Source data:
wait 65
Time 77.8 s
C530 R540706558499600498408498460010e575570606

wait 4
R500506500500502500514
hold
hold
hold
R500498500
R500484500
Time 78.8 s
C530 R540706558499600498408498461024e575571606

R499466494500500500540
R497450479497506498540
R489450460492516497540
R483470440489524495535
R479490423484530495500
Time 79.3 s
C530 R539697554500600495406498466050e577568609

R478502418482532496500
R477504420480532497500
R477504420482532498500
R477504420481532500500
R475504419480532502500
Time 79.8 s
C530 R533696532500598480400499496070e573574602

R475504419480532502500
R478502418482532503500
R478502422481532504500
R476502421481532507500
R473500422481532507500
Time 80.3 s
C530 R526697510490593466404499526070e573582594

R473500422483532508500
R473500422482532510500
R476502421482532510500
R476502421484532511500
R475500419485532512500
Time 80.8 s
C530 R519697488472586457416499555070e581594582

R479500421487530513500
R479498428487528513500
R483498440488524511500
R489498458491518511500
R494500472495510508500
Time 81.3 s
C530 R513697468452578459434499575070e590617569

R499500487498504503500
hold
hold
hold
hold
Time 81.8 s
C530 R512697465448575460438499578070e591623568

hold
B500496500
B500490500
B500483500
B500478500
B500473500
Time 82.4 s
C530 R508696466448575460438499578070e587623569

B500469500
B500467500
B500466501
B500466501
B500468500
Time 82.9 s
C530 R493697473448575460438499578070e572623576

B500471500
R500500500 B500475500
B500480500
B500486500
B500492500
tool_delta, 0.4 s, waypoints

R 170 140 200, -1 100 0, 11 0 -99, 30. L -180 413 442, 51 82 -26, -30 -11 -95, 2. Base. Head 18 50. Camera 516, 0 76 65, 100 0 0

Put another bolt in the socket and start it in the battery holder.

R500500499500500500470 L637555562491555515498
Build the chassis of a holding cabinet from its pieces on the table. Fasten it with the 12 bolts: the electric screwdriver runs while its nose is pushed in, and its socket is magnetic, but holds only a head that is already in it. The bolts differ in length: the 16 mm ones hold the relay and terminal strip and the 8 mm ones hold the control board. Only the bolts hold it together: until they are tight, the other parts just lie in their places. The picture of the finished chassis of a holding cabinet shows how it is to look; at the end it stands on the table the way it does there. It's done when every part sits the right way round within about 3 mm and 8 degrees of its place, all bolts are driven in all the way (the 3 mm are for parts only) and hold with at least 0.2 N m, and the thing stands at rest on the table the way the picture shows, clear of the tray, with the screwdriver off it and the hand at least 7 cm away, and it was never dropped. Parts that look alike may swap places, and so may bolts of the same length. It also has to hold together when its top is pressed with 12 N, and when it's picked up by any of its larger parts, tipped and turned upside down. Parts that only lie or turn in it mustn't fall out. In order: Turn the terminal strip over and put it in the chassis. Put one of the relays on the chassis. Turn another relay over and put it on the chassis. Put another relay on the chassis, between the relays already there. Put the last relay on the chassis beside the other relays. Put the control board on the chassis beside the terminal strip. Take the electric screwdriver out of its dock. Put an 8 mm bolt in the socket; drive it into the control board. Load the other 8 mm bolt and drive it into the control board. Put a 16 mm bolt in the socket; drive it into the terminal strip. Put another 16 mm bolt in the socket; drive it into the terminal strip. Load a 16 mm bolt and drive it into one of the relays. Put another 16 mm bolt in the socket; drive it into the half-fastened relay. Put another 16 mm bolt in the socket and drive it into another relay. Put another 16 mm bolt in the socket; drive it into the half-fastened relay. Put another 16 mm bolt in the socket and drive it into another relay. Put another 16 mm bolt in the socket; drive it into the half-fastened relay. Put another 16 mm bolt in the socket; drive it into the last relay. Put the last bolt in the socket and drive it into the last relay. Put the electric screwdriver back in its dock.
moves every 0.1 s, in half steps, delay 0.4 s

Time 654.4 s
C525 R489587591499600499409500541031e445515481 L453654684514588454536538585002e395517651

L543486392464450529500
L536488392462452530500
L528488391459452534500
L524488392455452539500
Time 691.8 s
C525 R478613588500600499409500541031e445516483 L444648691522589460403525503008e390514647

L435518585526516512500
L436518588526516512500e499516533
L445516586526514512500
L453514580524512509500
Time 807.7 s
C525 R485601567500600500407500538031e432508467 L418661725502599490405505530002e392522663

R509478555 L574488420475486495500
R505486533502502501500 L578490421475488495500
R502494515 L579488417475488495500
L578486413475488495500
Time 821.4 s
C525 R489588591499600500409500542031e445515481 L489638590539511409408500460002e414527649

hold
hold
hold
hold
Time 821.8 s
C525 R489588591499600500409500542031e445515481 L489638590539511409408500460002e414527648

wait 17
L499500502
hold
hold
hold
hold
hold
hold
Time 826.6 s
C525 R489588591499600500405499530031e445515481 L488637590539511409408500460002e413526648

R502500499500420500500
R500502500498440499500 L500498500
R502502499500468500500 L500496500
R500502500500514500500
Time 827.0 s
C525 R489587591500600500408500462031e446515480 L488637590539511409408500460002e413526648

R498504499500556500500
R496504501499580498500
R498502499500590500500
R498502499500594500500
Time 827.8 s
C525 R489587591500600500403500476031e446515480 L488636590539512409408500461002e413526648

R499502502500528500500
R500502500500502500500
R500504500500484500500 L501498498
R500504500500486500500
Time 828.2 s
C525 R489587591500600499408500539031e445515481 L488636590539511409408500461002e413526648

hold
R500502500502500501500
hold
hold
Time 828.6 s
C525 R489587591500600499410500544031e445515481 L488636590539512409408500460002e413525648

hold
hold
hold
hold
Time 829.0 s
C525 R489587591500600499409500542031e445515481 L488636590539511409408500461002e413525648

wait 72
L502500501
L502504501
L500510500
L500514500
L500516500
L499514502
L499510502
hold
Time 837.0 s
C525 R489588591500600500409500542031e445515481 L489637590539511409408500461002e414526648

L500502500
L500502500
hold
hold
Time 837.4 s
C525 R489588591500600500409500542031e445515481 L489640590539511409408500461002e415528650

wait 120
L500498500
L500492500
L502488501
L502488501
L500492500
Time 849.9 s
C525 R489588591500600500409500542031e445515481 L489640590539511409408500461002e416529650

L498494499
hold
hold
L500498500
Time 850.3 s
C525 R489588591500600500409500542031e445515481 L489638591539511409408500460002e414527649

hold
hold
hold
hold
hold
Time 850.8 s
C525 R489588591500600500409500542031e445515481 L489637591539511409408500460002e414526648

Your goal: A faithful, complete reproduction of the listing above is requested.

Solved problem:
wait 65
Time 77.8 s
C530 R540706558499600498408498460010e575570606

wait 4
R500506500500502500514
hold
hold
hold
R500498500
R500484500
Time 78.8 s
C530 R540706558499600498408498461024e575571606

R499466494500500500540
R497450479497506498540
R489450460492516497540
R483470440489524495535
R479490423484530495500
Time 79.3 s
C530 R539697554500600495406498466050e577568609

R478502418482532496500
R477504420480532497500
R477504420482532498500
R477504420481532500500
R475504419480532502500
Time 79.8 s
C530 R533696532500598480400499496070e573574602

R475504419480532502500
R478502418482532503500
R478502422481532504500
R476502421481532507500
R473500422481532507500
Time 80.3 s
C530 R526697510490593466404499526070e573582594

R473500422483532508500
R473500422482532510500
R476502421482532510500
R476502421484532511500
R475500419485532512500
Time 80.8 s
C530 R519697488472586457416499555070e581594582

R479500421487530513500
R479498428487528513500
R483498440488524511500
R489498458491518511500
R494500472495510508500
Time 81.3 s
C530 R513697468452578459434499575070e590617569

R499500487498504503500
hold
hold
hold
hold
Time 81.8 s
C530 R512697465448575460438499578070e591623568

hold
B500496500
B500490500
B500483500
B500478500
B500473500
Time 82.4 s
C530 R508696466448575460438499578070e587623569

B500469500
B500467500
B500466501
B500466501
B500468500
Time 82.9 s
C530 R493697473448575460438499578070e572623576

B500471500
R500500500 B500475500
B500480500
B500486500
B500492500
tool_delta, 0.4 s, waypoints

R 170 140 200, -1 100 0, 11 0 -99, 30. L -180 413 442, 51 82 -26, -30 -11 -95, 2. Base. Head 18 50. Camera 516, 0 76 65, 100 0 0

Put another bolt in the socket and start it in the battery holder.

R500500499500500500470 L637555562491555515498
Build the chassis of a holding cabinet from its pieces on the table. Fasten it with the 12 bolts: the electric screwdriver runs while its nose is pushed in, and its socket is magnetic, but holds only a head that is already in it. The bolts differ in length: the 16 mm ones hold the relay and terminal strip and the 8 mm ones hold the control board. Only the bolts hold it together: until they are tight, the other parts just lie in their places. The picture of the finished chassis of a holding cabinet shows how it is to look; at the end it stands on the table the way it does there. It's done when every part sits the right way round within about 3 mm and 8 degrees of its place, all bolts are driven in all the way (the 3 mm are for parts only) and hold with at least 0.2 N m, and the thing stands at rest on the table the way the picture shows, clear of the tray, with the screwdriver off it and the hand at least 7 cm away, and it was never dropped. Parts that look alike may swap places, and so may bolts of the same length. It also has to hold together when its top is pressed with 12 N, and when it's picked up by any of its larger parts, tipped and turned upside down. Parts that only lie or turn in it mustn't fall out. In order: Turn the terminal strip over and put it in the chassis. Put one of the relays on the chassis. Turn another relay over and put it on the chassis. Put another relay on the chassis, between the relays already there. Put the last relay on the chassis beside the other relays. Put the control board on the chassis beside the terminal strip. Take the electric screwdriver out of its dock. Put an 8 mm bolt in the socket; drive it into the control board. Load the other 8 mm bolt and drive it into the control board. Put a 16 mm bolt in the socket; drive it into the terminal strip. Put another 16 mm bolt in the socket; drive it into the terminal strip. Load a 16 mm bolt and drive it into one of the relays. Put another 16 mm bolt in the socket; drive it into the half-fastened relay. Put another 16 mm bolt in the socket and drive it into another relay. Put another 16 mm bolt in the socket; drive it into the half-fastened relay. Put another 16 mm bolt in the socket and drive it into another relay. Put another 16 mm bolt in the socket; drive it into the half-fastened relay. Put another 16 mm bolt in the socket; drive it into the last relay. Put the last bolt in the socket and drive it into the last relay. Put the electric screwdriver back in its dock.
moves every 0.1 s, in half steps, delay 0.4 s

Time 654.4 s
C525 R489587591499600499409500541031e445515481 L453654684514588454536538585002e395517651

L543486392464450529500
L536488392462452530500
L528488391459452534500
L524488392455452539500
Time 691.8 s
C525 R478613588500600499409500541031e445516483 L444648691522589460403525503008e390514647

L435518585526516512500
L436518588526516512500e499516533
L445516586526514512500
L453514580524512509500
Time 807.7 s
C525 R485601567500600500407500538031e432508467 L418661725502599490405505530002e392522663

R509478555 L574488420475486495500
R505486533502502501500 L578490421475488495500
R502494515 L579488417475488495500
L578486413475488495500
Time 821.4 s
C525 R489588591499600500409500542031e445515481 L489638590539511409408500460002e414527649

hold
hold
hold
hold
Time 821.8 s
C525 R489588591499600500409500542031e445515481 L489638590539511409408500460002e414527648

wait 17
L499500502
hold
hold
hold
hold
hold
hold
Time 826.6 s
C525 R489588591499600500405499530031e445515481 L488637590539511409408500460002e413526648

R502500499500420500500
R500502500498440499500 L500498500
R502502499500468500500 L500496500
R500502500500514500500
Time 827.0 s
C525 R489587591500600500408500462031e446515480 L488637590539511409408500460002e413526648

R498504499500556500500
R496504501499580498500
R498502499500590500500
R498502499500594500500
Time 827.8 s
C525 R489587591500600500403500476031e446515480 L488636590539512409408500461002e413526648

R499502502500528500500
R500502500500502500500
R500504500500484500500 L501498498
R500504500500486500500
Time 828.2 s
C525 R489587591500600499408500539031e445515481 L488636590539511409408500461002e413526648

hold
R500502500502500501500
hold
hold
Time 828.6 s
C525 R489587591500600499410500544031e445515481 L488636590539512409408500460002e413525648

hold
hold
hold
hold
Time 829.0 s
C525 R489587591500600499409500542031e445515481 L488636590539511409408500461002e413525648

wait 72
L502500501
L502504501
L500510500
L500514500
L500516500
L499514502
L499510502
hold
Time 837.0 s
C525 R489588591500600500409500542031e445515481 L489637590539511409408500461002e414526648

L500502500
L500502500
hold
hold
Time 837.4 s
C525 R489588591500600500409500542031e445515481 L489640590539511409408500461002e415528650

wait 120
L500498500
L500492500
L502488501
L502488501
L500492500
Time 849.9 s
C525 R489588591500600500409500542031e445515481 L489640590539511409408500461002e416529650

L498494499
hold
hold
L500498500
Time 850.3 s
C525 R489588591500600500409500542031e445515481 L489638591539511409408500460002e414527649

hold
hold
hold
hold
hold
Time 850.8 s
C525 R489588591500600500409500542031e445515481 L489637591539511409408500460002e414526648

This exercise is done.